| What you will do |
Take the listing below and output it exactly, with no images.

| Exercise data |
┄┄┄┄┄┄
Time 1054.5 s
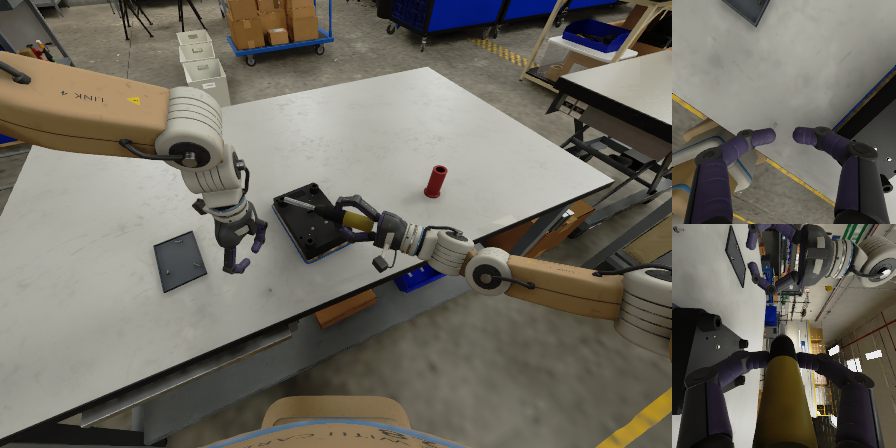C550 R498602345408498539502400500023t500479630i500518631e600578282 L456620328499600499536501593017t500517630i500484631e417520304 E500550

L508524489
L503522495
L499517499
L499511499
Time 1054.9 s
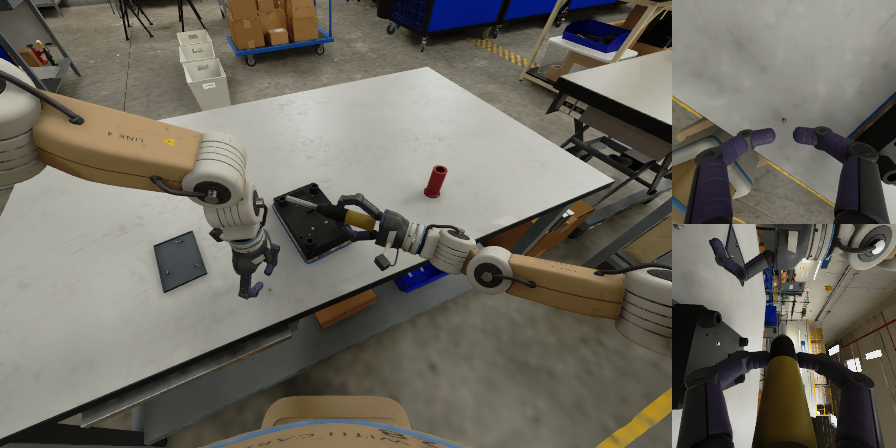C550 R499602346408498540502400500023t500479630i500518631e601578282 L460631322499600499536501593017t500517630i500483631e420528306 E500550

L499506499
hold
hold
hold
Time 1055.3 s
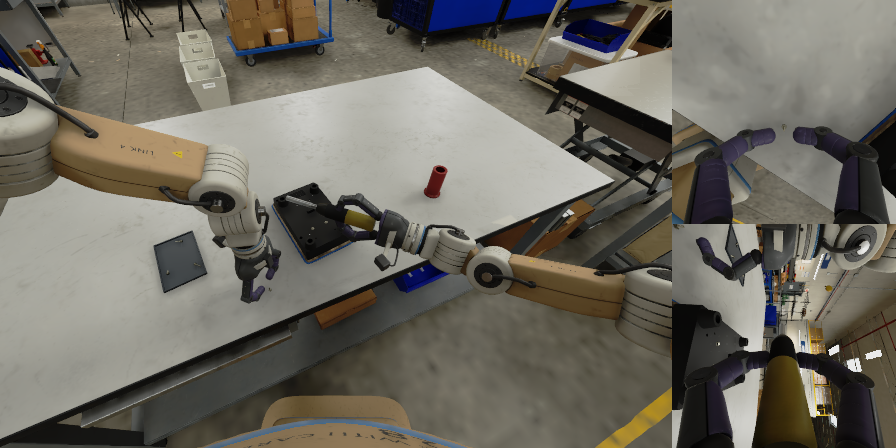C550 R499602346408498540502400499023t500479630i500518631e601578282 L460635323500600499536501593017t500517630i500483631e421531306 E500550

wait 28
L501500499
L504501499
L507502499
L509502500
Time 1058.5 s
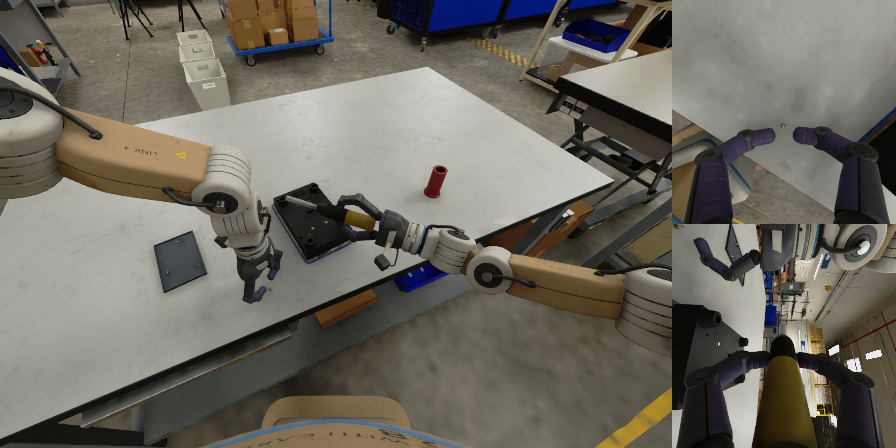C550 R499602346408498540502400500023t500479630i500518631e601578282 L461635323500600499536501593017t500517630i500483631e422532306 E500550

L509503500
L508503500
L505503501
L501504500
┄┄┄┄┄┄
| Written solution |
Time 1054.5 s
C550 R498602345408498539502400500023t500479630i500518631e600578282 L456620328499600499536501593017t500517630i500484631e417520304 E500550

L508524489
L503522495
L499517499
L499511499
Time 1054.9 s
C550 R499602346408498540502400500023t500479630i500518631e601578282 L460631322499600499536501593017t500517630i500483631e420528306 E500550

L499506499
hold
hold
hold
Time 1055.3 s
C550 R499602346408498540502400499023t500479630i500518631e601578282 L460635323500600499536501593017t500517630i500483631e421531306 E500550

wait 28
L501500499
L504501499
L507502499
L509502500
Time 1058.5 s
C550 R499602346408498540502400500023t500479630i500518631e601578282 L461635323500600499536501593017t500517630i500483631e422532306 E500550

L509503500
L508503500
L505503501
L501504500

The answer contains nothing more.